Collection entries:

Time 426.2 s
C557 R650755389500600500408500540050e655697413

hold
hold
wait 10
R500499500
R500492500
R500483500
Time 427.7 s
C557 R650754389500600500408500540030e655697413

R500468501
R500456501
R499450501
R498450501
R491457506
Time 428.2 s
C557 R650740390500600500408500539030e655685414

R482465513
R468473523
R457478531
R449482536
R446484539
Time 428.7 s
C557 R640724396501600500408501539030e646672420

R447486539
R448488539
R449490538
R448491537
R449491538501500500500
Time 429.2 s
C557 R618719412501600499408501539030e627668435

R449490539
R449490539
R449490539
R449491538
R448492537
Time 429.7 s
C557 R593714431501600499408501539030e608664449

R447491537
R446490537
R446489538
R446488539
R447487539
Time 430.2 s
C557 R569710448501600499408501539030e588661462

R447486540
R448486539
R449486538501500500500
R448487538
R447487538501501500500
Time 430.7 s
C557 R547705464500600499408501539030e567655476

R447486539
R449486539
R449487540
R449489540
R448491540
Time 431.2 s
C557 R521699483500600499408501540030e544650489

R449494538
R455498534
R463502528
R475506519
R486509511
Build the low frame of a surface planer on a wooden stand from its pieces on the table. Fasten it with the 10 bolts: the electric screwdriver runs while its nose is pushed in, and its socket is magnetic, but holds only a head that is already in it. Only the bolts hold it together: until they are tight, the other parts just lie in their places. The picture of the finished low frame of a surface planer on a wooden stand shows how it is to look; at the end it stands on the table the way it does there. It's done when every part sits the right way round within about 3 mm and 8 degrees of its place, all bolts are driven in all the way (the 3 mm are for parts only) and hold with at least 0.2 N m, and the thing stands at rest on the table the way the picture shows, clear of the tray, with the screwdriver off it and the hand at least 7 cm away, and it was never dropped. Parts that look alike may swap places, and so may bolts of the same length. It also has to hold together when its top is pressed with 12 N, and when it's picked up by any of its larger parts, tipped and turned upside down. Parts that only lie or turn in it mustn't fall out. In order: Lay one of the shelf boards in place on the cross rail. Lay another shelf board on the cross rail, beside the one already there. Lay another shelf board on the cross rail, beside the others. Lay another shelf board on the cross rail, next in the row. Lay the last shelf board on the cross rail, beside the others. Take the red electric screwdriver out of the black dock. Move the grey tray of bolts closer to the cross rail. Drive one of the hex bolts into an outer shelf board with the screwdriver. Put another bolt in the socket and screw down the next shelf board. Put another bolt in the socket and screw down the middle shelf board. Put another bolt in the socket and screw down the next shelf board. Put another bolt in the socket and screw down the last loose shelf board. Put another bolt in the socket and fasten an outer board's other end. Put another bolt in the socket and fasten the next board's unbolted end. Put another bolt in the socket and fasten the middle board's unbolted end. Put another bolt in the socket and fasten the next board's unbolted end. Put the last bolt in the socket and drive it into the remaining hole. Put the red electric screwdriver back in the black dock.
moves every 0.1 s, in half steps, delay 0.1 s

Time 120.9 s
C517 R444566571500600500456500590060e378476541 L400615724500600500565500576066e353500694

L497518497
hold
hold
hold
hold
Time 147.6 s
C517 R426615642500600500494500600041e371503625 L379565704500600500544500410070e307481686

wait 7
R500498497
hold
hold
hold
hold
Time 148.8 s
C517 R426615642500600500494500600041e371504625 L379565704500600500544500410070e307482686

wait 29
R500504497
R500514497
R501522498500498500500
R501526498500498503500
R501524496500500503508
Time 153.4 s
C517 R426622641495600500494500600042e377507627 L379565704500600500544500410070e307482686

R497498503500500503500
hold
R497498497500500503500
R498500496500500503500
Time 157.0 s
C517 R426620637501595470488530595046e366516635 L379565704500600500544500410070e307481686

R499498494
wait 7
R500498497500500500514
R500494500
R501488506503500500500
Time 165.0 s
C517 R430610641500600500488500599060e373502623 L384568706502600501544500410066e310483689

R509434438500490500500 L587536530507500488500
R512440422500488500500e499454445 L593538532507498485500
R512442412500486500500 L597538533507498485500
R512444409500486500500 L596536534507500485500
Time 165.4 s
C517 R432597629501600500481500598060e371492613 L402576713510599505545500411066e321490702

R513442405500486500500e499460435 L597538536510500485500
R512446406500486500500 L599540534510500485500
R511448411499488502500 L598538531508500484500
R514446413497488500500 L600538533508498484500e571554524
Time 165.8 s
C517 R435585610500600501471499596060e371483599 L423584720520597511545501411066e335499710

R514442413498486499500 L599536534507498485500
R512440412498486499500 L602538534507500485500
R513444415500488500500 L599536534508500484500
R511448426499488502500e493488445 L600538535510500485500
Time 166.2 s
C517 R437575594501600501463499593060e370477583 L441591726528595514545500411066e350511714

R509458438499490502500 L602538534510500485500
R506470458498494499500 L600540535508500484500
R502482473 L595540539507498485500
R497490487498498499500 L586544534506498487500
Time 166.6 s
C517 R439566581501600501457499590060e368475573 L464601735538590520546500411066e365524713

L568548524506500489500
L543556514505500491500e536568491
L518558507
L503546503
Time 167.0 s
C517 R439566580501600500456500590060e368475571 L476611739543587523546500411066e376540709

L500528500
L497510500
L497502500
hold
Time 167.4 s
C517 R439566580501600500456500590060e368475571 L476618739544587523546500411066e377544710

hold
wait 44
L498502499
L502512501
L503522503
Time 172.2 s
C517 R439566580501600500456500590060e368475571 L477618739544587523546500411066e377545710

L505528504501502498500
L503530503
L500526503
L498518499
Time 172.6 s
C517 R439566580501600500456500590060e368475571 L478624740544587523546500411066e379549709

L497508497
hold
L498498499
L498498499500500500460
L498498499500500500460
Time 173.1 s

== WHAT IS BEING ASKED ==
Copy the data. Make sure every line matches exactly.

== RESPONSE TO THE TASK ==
Time 426.2 s
C557 R650755389500600500408500540050e655697413

hold
hold
wait 10
R500499500
R500492500
R500483500
Time 427.7 s
C557 R650754389500600500408500540030e655697413

R500468501
R500456501
R499450501
R498450501
R491457506
Time 428.2 s
C557 R650740390500600500408500539030e655685414

R482465513
R468473523
R457478531
R449482536
R446484539
Time 428.7 s
C557 R640724396501600500408501539030e646672420

R447486539
R448488539
R449490538
R448491537
R449491538501500500500
Time 429.2 s
C557 R618719412501600499408501539030e627668435

R449490539
R449490539
R449490539
R449491538
R448492537
Time 429.7 s
C557 R593714431501600499408501539030e608664449

R447491537
R446490537
R446489538
R446488539
R447487539
Time 430.2 s
C557 R569710448501600499408501539030e588661462

R447486540
R448486539
R449486538501500500500
R448487538
R447487538501501500500
Time 430.7 s
C557 R547705464500600499408501539030e567655476

R447486539
R449486539
R449487540
R449489540
R448491540
Time 431.2 s
C557 R521699483500600499408501540030e544650489

R449494538
R455498534
R463502528
R475506519
R486509511
Build the low frame of a surface planer on a wooden stand from its pieces on the table. Fasten it with the 10 bolts: the electric screwdriver runs while its nose is pushed in, and its socket is magnetic, but holds only a head that is already in it. Only the bolts hold it together: until they are tight, the other parts just lie in their places. The picture of the finished low frame of a surface planer on a wooden stand shows how it is to look; at the end it stands on the table the way it does there. It's done when every part sits the right way round within about 3 mm and 8 degrees of its place, all bolts are driven in all the way (the 3 mm are for parts only) and hold with at least 0.2 N m, and the thing stands at rest on the table the way the picture shows, clear of the tray, with the screwdriver off it and the hand at least 7 cm away, and it was never dropped. Parts that look alike may swap places, and so may bolts of the same length. It also has to hold together when its top is pressed with 12 N, and when it's picked up by any of its larger parts, tipped and turned upside down. Parts that only lie or turn in it mustn't fall out. In order: Lay one of the shelf boards in place on the cross rail. Lay another shelf board on the cross rail, beside the one already there. Lay another shelf board on the cross rail, beside the others. Lay another shelf board on the cross rail, next in the row. Lay the last shelf board on the cross rail, beside the others. Take the red electric screwdriver out of the black dock. Move the grey tray of bolts closer to the cross rail. Drive one of the hex bolts into an outer shelf board with the screwdriver. Put another bolt in the socket and screw down the next shelf board. Put another bolt in the socket and screw down the middle shelf board. Put another bolt in the socket and screw down the next shelf board. Put another bolt in the socket and screw down the last loose shelf board. Put another bolt in the socket and fasten an outer board's other end. Put another bolt in the socket and fasten the next board's unbolted end. Put another bolt in the socket and fasten the middle board's unbolted end. Put another bolt in the socket and fasten the next board's unbolted end. Put the last bolt in the socket and drive it into the remaining hole. Put the red electric screwdriver back in the black dock.
moves every 0.1 s, in half steps, delay 0.1 s

Time 120.9 s
C517 R444566571500600500456500590060e378476541 L400615724500600500565500576066e353500694

L497518497
hold
hold
hold
hold
Time 147.6 s
C517 R426615642500600500494500600041e371503625 L379565704500600500544500410070e307481686

wait 7
R500498497
hold
hold
hold
hold
Time 148.8 s
C517 R426615642500600500494500600041e371504625 L379565704500600500544500410070e307482686

wait 29
R500504497
R500514497
R501522498500498500500
R501526498500498503500
R501524496500500503508
Time 153.4 s
C517 R426622641495600500494500600042e377507627 L379565704500600500544500410070e307482686

R497498503500500503500
hold
R497498497500500503500
R498500496500500503500
Time 157.0 s
C517 R426620637501595470488530595046e366516635 L379565704500600500544500410070e307481686

R499498494
wait 7
R500498497500500500514
R500494500
R501488506503500500500
Time 165.0 s
C517 R430610641500600500488500599060e373502623 L384568706502600501544500410066e310483689

R509434438500490500500 L587536530507500488500
R512440422500488500500e499454445 L593538532507498485500
R512442412500486500500 L597538533507498485500
R512444409500486500500 L596536534507500485500
Time 165.4 s
C517 R432597629501600500481500598060e371492613 L402576713510599505545500411066e321490702

R513442405500486500500e499460435 L597538536510500485500
R512446406500486500500 L599540534510500485500
R511448411499488502500 L598538531508500484500
R514446413497488500500 L600538533508498484500e571554524
Time 165.8 s
C517 R435585610500600501471499596060e371483599 L423584720520597511545501411066e335499710

R514442413498486499500 L599536534507498485500
R512440412498486499500 L602538534507500485500
R513444415500488500500 L599536534508500484500
R511448426499488502500e493488445 L600538535510500485500
Time 166.2 s
C517 R437575594501600501463499593060e370477583 L441591726528595514545500411066e350511714

R509458438499490502500 L602538534510500485500
R506470458498494499500 L600540535508500484500
R502482473 L595540539507498485500
R497490487498498499500 L586544534506498487500
Time 166.6 s
C517 R439566581501600501457499590060e368475573 L464601735538590520546500411066e365524713

L568548524506500489500
L543556514505500491500e536568491
L518558507
L503546503
Time 167.0 s
C517 R439566580501600500456500590060e368475571 L476611739543587523546500411066e376540709

L500528500
L497510500
L497502500
hold
Time 167.4 s
C517 R439566580501600500456500590060e368475571 L476618739544587523546500411066e377544710

hold
wait 44
L498502499
L502512501
L503522503
Time 172.2 s
C517 R439566580501600500456500590060e368475571 L477618739544587523546500411066e377545710

L505528504501502498500
L503530503
L500526503
L498518499
Time 172.6 s
C517 R439566580501600500456500590060e368475571 L478624740544587523546500411066e379549709

L497508497
hold
L498498499
L498498499500500500460
L498498499500500500460
Time 173.1 s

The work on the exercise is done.